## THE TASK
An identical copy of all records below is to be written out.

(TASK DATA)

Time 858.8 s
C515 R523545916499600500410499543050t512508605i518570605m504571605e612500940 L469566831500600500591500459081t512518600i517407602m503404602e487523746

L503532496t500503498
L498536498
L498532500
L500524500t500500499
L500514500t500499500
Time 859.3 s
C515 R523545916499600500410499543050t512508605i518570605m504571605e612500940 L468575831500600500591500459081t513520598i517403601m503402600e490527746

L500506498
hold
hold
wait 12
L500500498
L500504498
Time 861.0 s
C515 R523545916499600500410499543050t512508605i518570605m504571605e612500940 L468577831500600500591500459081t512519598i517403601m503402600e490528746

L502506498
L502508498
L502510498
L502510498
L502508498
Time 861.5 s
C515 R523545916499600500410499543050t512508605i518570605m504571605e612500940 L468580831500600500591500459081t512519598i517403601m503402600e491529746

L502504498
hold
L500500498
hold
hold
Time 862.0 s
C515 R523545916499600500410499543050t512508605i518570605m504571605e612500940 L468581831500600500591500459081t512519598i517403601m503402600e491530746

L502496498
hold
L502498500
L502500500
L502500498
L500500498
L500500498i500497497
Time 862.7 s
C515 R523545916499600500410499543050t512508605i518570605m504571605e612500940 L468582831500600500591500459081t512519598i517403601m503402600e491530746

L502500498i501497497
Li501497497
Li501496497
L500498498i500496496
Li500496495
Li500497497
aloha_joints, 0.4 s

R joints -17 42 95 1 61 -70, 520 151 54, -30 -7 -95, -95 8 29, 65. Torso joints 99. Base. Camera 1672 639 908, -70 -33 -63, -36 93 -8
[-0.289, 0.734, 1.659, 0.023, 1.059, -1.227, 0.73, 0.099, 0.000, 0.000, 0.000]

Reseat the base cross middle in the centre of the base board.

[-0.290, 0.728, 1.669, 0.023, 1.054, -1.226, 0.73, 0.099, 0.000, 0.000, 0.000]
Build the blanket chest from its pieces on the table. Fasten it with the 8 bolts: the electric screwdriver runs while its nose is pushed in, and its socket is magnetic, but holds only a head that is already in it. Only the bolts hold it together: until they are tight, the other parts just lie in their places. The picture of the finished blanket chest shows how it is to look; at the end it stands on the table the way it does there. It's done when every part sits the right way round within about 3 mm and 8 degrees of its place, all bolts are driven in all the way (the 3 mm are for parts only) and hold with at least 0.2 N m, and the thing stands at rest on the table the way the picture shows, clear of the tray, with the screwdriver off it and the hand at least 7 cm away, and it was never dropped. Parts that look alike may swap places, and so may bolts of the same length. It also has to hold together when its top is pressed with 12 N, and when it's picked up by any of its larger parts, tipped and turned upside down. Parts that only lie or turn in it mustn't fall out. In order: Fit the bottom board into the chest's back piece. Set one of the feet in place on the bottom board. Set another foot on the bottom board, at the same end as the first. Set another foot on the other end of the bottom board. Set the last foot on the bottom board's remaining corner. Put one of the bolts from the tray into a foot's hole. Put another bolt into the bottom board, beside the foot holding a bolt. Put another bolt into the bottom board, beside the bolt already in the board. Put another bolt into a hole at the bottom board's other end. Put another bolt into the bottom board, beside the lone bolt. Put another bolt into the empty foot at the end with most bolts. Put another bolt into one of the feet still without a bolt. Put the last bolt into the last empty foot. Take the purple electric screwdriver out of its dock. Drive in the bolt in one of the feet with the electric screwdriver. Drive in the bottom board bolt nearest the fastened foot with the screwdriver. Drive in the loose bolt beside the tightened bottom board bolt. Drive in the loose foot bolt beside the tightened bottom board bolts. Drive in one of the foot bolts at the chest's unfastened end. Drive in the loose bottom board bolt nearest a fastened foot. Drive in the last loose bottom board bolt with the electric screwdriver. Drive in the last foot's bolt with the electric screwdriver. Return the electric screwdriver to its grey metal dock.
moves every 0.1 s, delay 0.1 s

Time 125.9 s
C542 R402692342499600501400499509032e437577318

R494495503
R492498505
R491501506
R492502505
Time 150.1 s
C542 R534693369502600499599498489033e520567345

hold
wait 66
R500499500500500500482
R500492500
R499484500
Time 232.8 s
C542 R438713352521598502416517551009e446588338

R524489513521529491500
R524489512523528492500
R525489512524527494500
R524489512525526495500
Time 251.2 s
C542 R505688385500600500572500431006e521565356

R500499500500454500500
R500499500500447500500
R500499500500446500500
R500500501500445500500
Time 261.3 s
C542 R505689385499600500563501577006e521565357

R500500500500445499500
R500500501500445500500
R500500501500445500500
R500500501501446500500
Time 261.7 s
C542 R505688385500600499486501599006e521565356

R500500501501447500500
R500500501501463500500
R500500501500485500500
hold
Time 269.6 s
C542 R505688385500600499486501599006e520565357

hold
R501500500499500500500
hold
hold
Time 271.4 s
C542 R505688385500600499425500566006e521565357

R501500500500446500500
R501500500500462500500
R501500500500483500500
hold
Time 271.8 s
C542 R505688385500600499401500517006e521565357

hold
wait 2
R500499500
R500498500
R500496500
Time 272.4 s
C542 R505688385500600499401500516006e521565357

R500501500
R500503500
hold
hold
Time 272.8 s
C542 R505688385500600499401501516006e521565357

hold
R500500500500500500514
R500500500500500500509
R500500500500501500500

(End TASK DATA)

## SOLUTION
Time 858.8 s
C515 R523545916499600500410499543050t512508605i518570605m504571605e612500940 L469566831500600500591500459081t512518600i517407602m503404602e487523746

L503532496t500503498
L498536498
L498532500
L500524500t500500499
L500514500t500499500
Time 859.3 s
C515 R523545916499600500410499543050t512508605i518570605m504571605e612500940 L468575831500600500591500459081t513520598i517403601m503402600e490527746

L500506498
hold
hold
wait 12
L500500498
L500504498
Time 861.0 s
C515 R523545916499600500410499543050t512508605i518570605m504571605e612500940 L468577831500600500591500459081t512519598i517403601m503402600e490528746

L502506498
L502508498
L502510498
L502510498
L502508498
Time 861.5 s
C515 R523545916499600500410499543050t512508605i518570605m504571605e612500940 L468580831500600500591500459081t512519598i517403601m503402600e491529746

L502504498
hold
L500500498
hold
hold
Time 862.0 s
C515 R523545916499600500410499543050t512508605i518570605m504571605e612500940 L468581831500600500591500459081t512519598i517403601m503402600e491530746

L502496498
hold
L502498500
L502500500
L502500498
L500500498
L500500498i500497497
Time 862.7 s
C515 R523545916499600500410499543050t512508605i518570605m504571605e612500940 L468582831500600500591500459081t512519598i517403601m503402600e491530746

L502500498i501497497
Li501497497
Li501496497
L500498498i500496496
Li500496495
Li500497497
aloha_joints, 0.4 s

R joints -17 42 95 1 61 -70, 520 151 54, -30 -7 -95, -95 8 29, 65. Torso joints 99. Base. Camera 1672 639 908, -70 -33 -63, -36 93 -8
[-0.289, 0.734, 1.659, 0.023, 1.059, -1.227, 0.73, 0.099, 0.000, 0.000, 0.000]

Reseat the base cross middle in the centre of the base board.

[-0.290, 0.728, 1.669, 0.023, 1.054, -1.226, 0.73, 0.099, 0.000, 0.000, 0.000]
Build the blanket chest from its pieces on the table. Fasten it with the 8 bolts: the electric screwdriver runs while its nose is pushed in, and its socket is magnetic, but holds only a head that is already in it. Only the bolts hold it together: until they are tight, the other parts just lie in their places. The picture of the finished blanket chest shows how it is to look; at the end it stands on the table the way it does there. It's done when every part sits the right way round within about 3 mm and 8 degrees of its place, all bolts are driven in all the way (the 3 mm are for parts only) and hold with at least 0.2 N m, and the thing stands at rest on the table the way the picture shows, clear of the tray, with the screwdriver off it and the hand at least 7 cm away, and it was never dropped. Parts that look alike may swap places, and so may bolts of the same length. It also has to hold together when its top is pressed with 12 N, and when it's picked up by any of its larger parts, tipped and turned upside down. Parts that only lie or turn in it mustn't fall out. In order: Fit the bottom board into the chest's back piece. Set one of the feet in place on the bottom board. Set another foot on the bottom board, at the same end as the first. Set another foot on the other end of the bottom board. Set the last foot on the bottom board's remaining corner. Put one of the bolts from the tray into a foot's hole. Put another bolt into the bottom board, beside the foot holding a bolt. Put another bolt into the bottom board, beside the bolt already in the board. Put another bolt into a hole at the bottom board's other end. Put another bolt into the bottom board, beside the lone bolt. Put another bolt into the empty foot at the end with most bolts. Put another bolt into one of the feet still without a bolt. Put the last bolt into the last empty foot. Take the purple electric screwdriver out of its dock. Drive in the bolt in one of the feet with the electric screwdriver. Drive in the bottom board bolt nearest the fastened foot with the screwdriver. Drive in the loose bolt beside the tightened bottom board bolt. Drive in the loose foot bolt beside the tightened bottom board bolts. Drive in one of the foot bolts at the chest's unfastened end. Drive in the loose bottom board bolt nearest a fastened foot. Drive in the last loose bottom board bolt with the electric screwdriver. Drive in the last foot's bolt with the electric screwdriver. Return the electric screwdriver to its grey metal dock.
moves every 0.1 s, delay 0.1 s

Time 125.9 s
C542 R402692342499600501400499509032e437577318

R494495503
R492498505
R491501506
R492502505
Time 150.1 s
C542 R534693369502600499599498489033e520567345

hold
wait 66
R500499500500500500482
R500492500
R499484500
Time 232.8 s
C542 R438713352521598502416517551009e446588338

R524489513521529491500
R524489512523528492500
R525489512524527494500
R524489512525526495500
Time 251.2 s
C542 R505688385500600500572500431006e521565356

R500499500500454500500
R500499500500447500500
R500499500500446500500
R500500501500445500500
Time 261.3 s
C542 R505689385499600500563501577006e521565357

R500500500500445499500
R500500501500445500500
R500500501500445500500
R500500501501446500500
Time 261.7 s
C542 R505688385500600499486501599006e521565356

R500500501501447500500
R500500501501463500500
R500500501500485500500
hold
Time 269.6 s
C542 R505688385500600499486501599006e520565357

hold
R501500500499500500500
hold
hold
Time 271.4 s
C542 R505688385500600499425500566006e521565357

R501500500500446500500
R501500500500462500500
R501500500500483500500
hold
Time 271.8 s
C542 R505688385500600499401500517006e521565357

hold
wait 2
R500499500
R500498500
R500496500
Time 272.4 s
C542 R505688385500600499401500516006e521565357

R500501500
R500503500
hold
hold
Time 272.8 s
C542 R505688385500600499401501516006e521565357

hold
R500500500500500500514
R500500500500500500509
R500500500500501500500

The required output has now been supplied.